What are the dimensions of $\chi$,the magnetic susceptibility? Consider an $H$-atom. Guess an expression for $\chi$,up to a constant,by constructing a quantity of dimensions of $\chi$ out of parameters of the atom: $e, m, v, R$ and $\mu_0$. Here,$m$ is the electronic mass,$v$ is electronic velocity,$R$ is Bohr radius. Estimate the number so obtained and compare with the value of $|\chi| \approx 10^{-5}$ for many solid materials.

(A) Magnetic susceptibility $\chi$ is defined as the ratio of magnetization $M$ to magnetic field intensity $H$. Since both $M$ and $H$ have the same units $(A/m)$,$\chi$ is a dimensionless quantity,i.e.,$[M^0 L^0 T^0]$.

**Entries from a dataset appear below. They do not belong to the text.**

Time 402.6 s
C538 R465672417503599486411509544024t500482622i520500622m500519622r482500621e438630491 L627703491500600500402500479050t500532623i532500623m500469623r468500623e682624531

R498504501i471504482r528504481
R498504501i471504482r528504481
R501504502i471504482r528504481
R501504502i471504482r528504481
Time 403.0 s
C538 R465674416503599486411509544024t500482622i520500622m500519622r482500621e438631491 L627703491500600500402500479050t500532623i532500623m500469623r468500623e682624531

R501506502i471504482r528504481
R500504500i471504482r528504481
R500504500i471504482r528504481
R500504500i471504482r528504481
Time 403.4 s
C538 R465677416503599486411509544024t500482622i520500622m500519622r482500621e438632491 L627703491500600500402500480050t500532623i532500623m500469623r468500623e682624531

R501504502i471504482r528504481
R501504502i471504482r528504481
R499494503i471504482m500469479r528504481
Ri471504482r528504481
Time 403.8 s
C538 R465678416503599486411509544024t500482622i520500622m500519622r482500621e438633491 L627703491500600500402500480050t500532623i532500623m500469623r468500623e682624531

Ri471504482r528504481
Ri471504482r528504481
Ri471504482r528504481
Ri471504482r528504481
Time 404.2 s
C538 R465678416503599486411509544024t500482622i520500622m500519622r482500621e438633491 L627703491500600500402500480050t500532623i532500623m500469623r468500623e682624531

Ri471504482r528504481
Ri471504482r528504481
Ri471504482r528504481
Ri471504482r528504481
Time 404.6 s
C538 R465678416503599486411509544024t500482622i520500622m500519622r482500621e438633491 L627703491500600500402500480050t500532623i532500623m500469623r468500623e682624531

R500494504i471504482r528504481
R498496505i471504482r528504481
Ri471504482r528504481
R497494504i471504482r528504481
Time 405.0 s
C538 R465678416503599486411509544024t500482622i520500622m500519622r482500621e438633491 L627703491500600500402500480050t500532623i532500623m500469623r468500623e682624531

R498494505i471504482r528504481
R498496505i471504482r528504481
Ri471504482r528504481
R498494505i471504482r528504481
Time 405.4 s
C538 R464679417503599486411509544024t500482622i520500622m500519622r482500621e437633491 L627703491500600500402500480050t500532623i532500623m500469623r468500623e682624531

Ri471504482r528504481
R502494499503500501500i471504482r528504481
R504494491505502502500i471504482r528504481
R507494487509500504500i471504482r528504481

To construct an expression for $\chi$ using $e, m, v, R, \mu_0$,we note that $\mu_0$ has dimensions $[M L T^{-2} Q^{-2}]$ and $e^2$ has dimensions $[Q^2]$. Thus,$\mu_0 e^2$ has dimensions $[M L T^{-2}]$.
Let $\chi = \mu_0 e^2 m^a v^b R^c$.
Substituting dimensions: $[M^0 L^0 T^0] = [M L T^{-2}] [M]^a [L T^{-1}]^b [L]^c$.
Equating powers of $M, L, T$:
For $M$: $1 + a = 0 \implies a = -1$.
For $T$: $-2 - b = 0 \implies b = -2$.
For $L$: $1 + b + c = 0 \implies 1 - 2 + c = 0 \implies c = 1$.
Thus,$\chi \propto \frac{\mu_0 e^2 R}{m v^2}$.
Using Bohr's model,$v^2 = \frac{e^2}{4 \pi \epsilon_0 m R}$,so $\frac{e^2}{m R} \approx v^2$. Substituting this,$\chi \approx \mu_0 \epsilon_0 v^2 \approx \frac{v^2}{c^2}$.
Given $v \approx \alpha c$ (where $\alpha \approx 1/137$),$\chi \approx \alpha^2 \approx (1/137)^2 \approx 5 \times 10^{-5}$,which is consistent with the order of $10^{-5}$ for diamagnetic materials.